Half of the weakened passengers, exhaling from those inconceivable anguishes which the roll of a vessel carries in the nerves and in all the moods of the body agitated in opposite directions, had not even the strength to worry about the danger. The other half uttered cries and prayers; the sails were torn, the masts broken, the ship half open. Worked who could, nobody was heard, nobody commanded. The Anabaptist was helping a little the maneuver; he was on the deck; a furious sailor strikes him roughly and spreads it on the planks; but at the blow he gave him, he himself had such a violent shock that he fell out of the ship, head first. He remained suspended and hung on a part of a broken mast. The good Jacques went to his assistance, helped him to go up, and from the effort he made, he was thrown into the sea at the sight of the sailor, who let him perish without deigning to look at him. Candide approaches, sees his benefactor who reappears for a moment, and who is engulfed for ever. He wishes to throw himself after him into the sea; the philosopher Pangloss prevents it by proving to him that the roadstead of Lisbon had been purposely formed so that this Anabaptist might be drowned in it. While he proved it a priori, the ship opened, all perished except Pangloss, Candide, and that brutal sailor who had drowned the virtuous Anabaptist; the rascal swam happily to the shore, where Pangloss and Candide were carried on a plank.
When they returned a little to them, they marched towards Lisbon; there remained to them some money, with which they hoped to escape from hunger after having escaped the tempest.
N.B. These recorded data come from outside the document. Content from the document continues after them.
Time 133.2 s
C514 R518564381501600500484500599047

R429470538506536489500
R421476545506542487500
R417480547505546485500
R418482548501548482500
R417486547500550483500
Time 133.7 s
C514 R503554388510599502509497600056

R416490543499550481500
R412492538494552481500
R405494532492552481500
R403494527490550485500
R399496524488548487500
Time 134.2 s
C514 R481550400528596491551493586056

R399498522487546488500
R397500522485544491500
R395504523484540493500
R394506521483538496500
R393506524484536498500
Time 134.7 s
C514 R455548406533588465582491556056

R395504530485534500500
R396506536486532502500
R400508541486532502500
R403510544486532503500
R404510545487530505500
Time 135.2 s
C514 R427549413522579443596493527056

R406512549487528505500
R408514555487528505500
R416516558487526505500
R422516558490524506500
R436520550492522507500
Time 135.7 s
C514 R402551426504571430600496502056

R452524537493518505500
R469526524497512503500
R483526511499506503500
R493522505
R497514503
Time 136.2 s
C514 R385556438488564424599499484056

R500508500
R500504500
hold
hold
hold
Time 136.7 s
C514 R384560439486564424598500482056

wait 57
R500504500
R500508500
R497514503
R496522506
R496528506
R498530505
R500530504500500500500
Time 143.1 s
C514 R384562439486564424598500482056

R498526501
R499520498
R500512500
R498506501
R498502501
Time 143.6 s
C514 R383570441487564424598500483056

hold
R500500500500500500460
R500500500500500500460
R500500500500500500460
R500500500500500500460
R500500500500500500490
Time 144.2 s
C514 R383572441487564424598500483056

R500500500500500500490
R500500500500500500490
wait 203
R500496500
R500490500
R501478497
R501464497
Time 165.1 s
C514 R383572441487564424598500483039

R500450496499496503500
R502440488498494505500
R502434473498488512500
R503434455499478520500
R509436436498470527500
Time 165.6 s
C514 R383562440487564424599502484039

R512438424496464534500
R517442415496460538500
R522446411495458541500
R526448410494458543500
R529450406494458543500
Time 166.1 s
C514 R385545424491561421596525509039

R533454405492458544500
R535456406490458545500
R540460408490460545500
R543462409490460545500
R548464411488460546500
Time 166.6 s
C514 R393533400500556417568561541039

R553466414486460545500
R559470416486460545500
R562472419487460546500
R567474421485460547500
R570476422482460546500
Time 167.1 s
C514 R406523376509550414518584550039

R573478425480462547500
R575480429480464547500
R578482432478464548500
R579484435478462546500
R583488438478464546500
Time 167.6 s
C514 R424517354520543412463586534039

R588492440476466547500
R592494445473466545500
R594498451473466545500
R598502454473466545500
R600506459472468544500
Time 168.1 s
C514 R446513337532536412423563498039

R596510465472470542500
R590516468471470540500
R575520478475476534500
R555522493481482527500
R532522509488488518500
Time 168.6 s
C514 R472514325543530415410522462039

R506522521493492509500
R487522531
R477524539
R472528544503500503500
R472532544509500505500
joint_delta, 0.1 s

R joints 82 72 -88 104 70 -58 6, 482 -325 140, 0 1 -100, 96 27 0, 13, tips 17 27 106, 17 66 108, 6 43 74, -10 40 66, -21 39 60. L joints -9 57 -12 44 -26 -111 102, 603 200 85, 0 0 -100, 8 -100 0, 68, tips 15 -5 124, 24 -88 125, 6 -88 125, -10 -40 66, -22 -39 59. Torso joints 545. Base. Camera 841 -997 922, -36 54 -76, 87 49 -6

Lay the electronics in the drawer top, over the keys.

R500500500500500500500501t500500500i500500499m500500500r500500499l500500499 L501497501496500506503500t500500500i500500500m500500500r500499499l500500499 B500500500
Scarcely have they set foot in the city, weeping for the death of their benefactor, that they feel the earth trembling under their feet. [The earthquake of Lisbon was on 1st of November, 1755] The sea rises bubbling in the harbor, and breaks the ships which are at anchor. Swirls of flames and ashes cover the streets and public squares; the houses collapse, the roofs are overturned on the foundations, and the foundations are dispersed; thirty thousand inhabitants of every age and sex are crushed under ruins. The sailor said whistling and swearing:
“There will be something to be gained here.”
“What can be the reason for this phenomenon?” said Pangloss.
“Here is the last day of the world!” exclaimed Candide.
The sailor runs incontinently in the midst of the debris, confronts death to find money, finds it, seizes it, gets drunk, and having slept himself sober, buys the favors of the first girl of good will encountered on the ruins of destroyed houses, and in the midst of the dying and the dead. Pangloss, however, pulled him by the sleeve.
“My friend,” he said, “it is not well; you miss the universal reason, you take your time badly.“
“Head and blood,” replied the other, “I am a sailor and born at Batavia; I walked four times on the crucifix in four voyages to Japo; you found you man with your universal reason!“
Candide was wounded by some shards of stone; he was lying in the street and covered with debris. He said to Pangloss:
“Alas! Give me a little wine and oil; I’m dying.“
“This earthquake is not a new thing,” replied Pangloss; “the city of Lima experienced the same shocks in America last year; same causes, same effects; there is certainly a trail of sulfur underground from Lima to Lisbon.“
“Nothing is more probable,“ said Candide; “but, for God, a little oil and wine.“
“How likely?“ replied the philosopher, “I maintain that the thing is demonstrated.”
Candide lost consciousness, and Pangloss brought him a little water from a neighboring fountain.
The next day, having found a few mouthfuls of food by slipping through the rubbish, they repaired their strength a little. Then they worked like others to relieve the inhabitants who had escaped death. Some citizens, rescued by them, gave them a dinner as good as they could in such a disaster; it is true that the meal was sad; the diners watered their bread with their tears; but Pangloss consoled them, assuring them that things could not be otherwise:
“Because,“ he said, “all this is the best; for if there is a volcano in Lisbon, it could not be elsewhere; for it is impossible that things should not be where they are, for all is well.“
A little black man, familiar to the inquisition, who was next to him, spoke politely and said:
“Apparently, monsieur does not believe in original sin; because if everything is at its best, there was neither a fall nor a punishment.“
“I ask your Excellency very humbly for forgiveness,” replied Pangloss, still more politely, “for the fall of man and the curse necessarily entered into the best of possible worlds.“
“Do not you believe in freedom?“ said the familiar.
“Your Excellency will excuse me,” said Pangloss; “freedom can subsist with absolute necessity; for it was necessary that we should be free; for at last the determined will…“
Pangloss was in the middle of his sentence, when the familiar nodded to his footman, which served him to drink wine of Porto or Oporto.